54  

— Не надо. Когда-нибудь тебе же придется начать мне верить, — сказала Линдзи уже мягче.

— Я знаю. Горе в том, что если я не поверю тебе с самого начала, то уже никогда не поверю.

— Ну так и поверь с самого начала.

Рэндл медленно поднялся. Волосы Линдзи, выбившись из выреза платья, покрывали её плечи золотыми витками и блестками. Его умилило, как молодо она выглядит — бедная сиротка в поисках принца. Дик Уиттингтон[15] в мире страстей.

— Хорошо, — сказал он смиренно. Это была капитуляция.

Линдзи взяла его за руку. Теперь она была сама доброта.

— Я всегда думала, что в этой сцене ты будешь меня обольщать, а вышло, что обольщать пришлось мне. Да ещё какого труда это стоило. Ну куда ты после этого годишься!

— Значит, ты представляла себе эту сцену? — спросил он польщенно.

— Тысячу раз.

Это было и радостно, и страшно, и, когда они входили в её комнату, его кольнуло некое предчувствие.

Линдзи задернула шторы и зажгла лампу. Разостлала постель. В красном свете настольной лампы комната сразу стала маленькой и ко всему готовой. Сквозь щель в занавесках виднелся далекий дневной свет. Рэндл закрыл дверь и прислонился к ней, совсем обессиленный.

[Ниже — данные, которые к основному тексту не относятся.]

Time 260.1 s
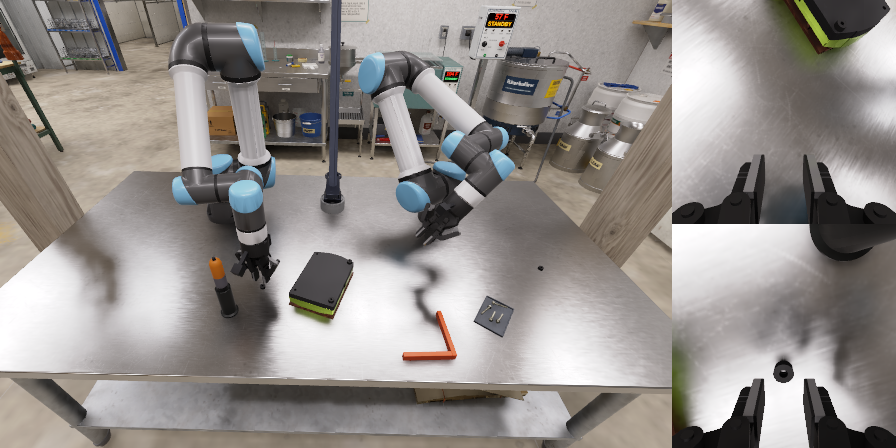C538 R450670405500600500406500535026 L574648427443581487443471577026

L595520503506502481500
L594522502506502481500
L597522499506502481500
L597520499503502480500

Линдзи повернулась к нему, скручивая волосы и отбрасывая их назад через плечо. Половина её лица была в тени, как у дамы на игральной карте. Она сказала тихо, но четко:

— И вот ещё что, Рэндл. Пусть я изменила порядок номеров, но вся программа остается в силе. Не забудь подумать практически. Либо деньги, либо прощай. — И стала снимать платье.

Черт, ну и женщина, думал Рэндл. Он боготворил её. И в то же время был скован страхом. Теперь он сомневался, не были ли его безумные фантазии насчет коварства Эммы уловкой, которую он сам изобрел, чтобы отсрочить эту минуту до бесконечности. Он смотрел на Линдзи.

Она стянула коричневое платье через голову и высвободила волосы. Под платьем оказалась очень короткая нижняя юбка. Отложив платье в сторону, она опять стала скручивать волосы, и рука её слегка дрожала.

— Боже мой, Линдзи, — сказал Рэндл. Сейчас она такая трогательная и жалкая, но почему же ему страшно? Она похожа на несчастную осужденную девку, которую в одной рубашке ведут на казнь. А у него подгибаются колени.

— Ну же, — сказала она еле слышно, — ну же, Рэндл. — И, нагнувшись, стала снимать чулки.

Рэндл взялся за галстук. Узел, вместо того чтобы развязываться, затягивался туже.

Линдзи сняла с себя все, кроме юбки, подошла к нему и стала помогать ему с галстуком, приговаривая:

— Сейчас, сейчас.

Он чувствовал тепло её рук. Он сдернул галстук, снял пиджак и жилет и повесил на стул. Сбросил ботинки. Потом, задыхаясь, опять прислонился к двери. Он уже почти не узнавал Линдзи.

Она смотрела на него насмешливо и нежно.

— А сейчас не хочешь домой?

— Боже мой, Линдзи, — повторил он и, упав на колени, обхватил её ноги. Ноги были неимоверно теплые и мягкие. Она начала снимать юбку, и он прильнул головой к её бедру. Он чувствовал, как она дрожит. Он глубоко вздохнул раз за разом.

— Сейчас, сейчас, — сказала Линдзи. Опустившись рядом с ним на колени, она расстегивала его рубашку. Он коснулся её груди. Он узнал её грудь. Потом рука его дернулась кверху — это Линдзи через голову стягивала с него рубашку. А потом она потянулась к его поясу.

— Не надо, я сам. — Он сел на пол и разделся до конца.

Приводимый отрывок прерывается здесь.